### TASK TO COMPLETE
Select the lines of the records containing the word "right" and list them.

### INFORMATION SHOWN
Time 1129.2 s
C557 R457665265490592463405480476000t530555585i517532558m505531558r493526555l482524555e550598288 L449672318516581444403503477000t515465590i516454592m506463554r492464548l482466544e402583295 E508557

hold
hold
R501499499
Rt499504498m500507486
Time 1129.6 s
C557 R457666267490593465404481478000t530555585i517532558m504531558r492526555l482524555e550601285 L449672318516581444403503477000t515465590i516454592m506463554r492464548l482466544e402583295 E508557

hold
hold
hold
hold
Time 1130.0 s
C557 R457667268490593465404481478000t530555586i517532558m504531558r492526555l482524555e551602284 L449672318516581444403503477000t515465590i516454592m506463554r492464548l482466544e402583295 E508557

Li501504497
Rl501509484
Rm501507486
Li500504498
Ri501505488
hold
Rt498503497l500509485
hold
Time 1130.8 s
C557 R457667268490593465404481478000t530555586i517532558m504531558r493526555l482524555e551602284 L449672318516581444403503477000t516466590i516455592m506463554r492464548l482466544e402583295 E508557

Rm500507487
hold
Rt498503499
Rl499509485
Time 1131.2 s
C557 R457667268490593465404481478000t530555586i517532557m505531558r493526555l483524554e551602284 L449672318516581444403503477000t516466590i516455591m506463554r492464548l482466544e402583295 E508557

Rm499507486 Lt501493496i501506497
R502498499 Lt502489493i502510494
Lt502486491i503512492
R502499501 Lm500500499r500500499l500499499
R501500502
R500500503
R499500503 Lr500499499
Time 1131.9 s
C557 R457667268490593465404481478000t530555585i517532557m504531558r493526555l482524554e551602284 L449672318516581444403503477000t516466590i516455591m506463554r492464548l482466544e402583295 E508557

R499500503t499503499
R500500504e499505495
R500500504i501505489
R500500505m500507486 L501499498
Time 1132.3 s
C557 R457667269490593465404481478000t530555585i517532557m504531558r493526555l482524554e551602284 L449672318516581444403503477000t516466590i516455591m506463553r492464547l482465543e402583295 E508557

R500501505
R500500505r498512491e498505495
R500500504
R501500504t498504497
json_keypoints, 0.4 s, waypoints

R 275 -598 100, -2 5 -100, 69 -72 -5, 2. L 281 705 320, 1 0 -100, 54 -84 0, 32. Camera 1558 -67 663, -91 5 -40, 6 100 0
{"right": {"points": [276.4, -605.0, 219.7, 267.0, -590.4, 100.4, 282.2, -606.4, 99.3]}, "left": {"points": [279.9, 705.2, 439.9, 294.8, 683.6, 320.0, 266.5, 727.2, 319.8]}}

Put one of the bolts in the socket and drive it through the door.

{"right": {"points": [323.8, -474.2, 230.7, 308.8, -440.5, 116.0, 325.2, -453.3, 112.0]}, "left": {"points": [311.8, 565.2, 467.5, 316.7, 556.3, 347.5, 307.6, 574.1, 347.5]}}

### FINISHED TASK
{"right": {"points": [276.4, -605.0, 219.7, 267.0, -590.4, 100.4, 282.2, -606.4, 99.3]}, "left": {"points": [279.9, 705.2, 439.9, 294.8, 683.6, 320.0, 266.5, 727.2, 319.8]}}
{"right": {"points": [323.8, -474.2, 230.7, 308.8, -440.5, 116.0, 325.2, -453.3, 112.0]}, "left": {"points": [311.8, 565.2, 467.5, 316.7, 556.3, 347.5, 307.6, 574.1, 347.5]}}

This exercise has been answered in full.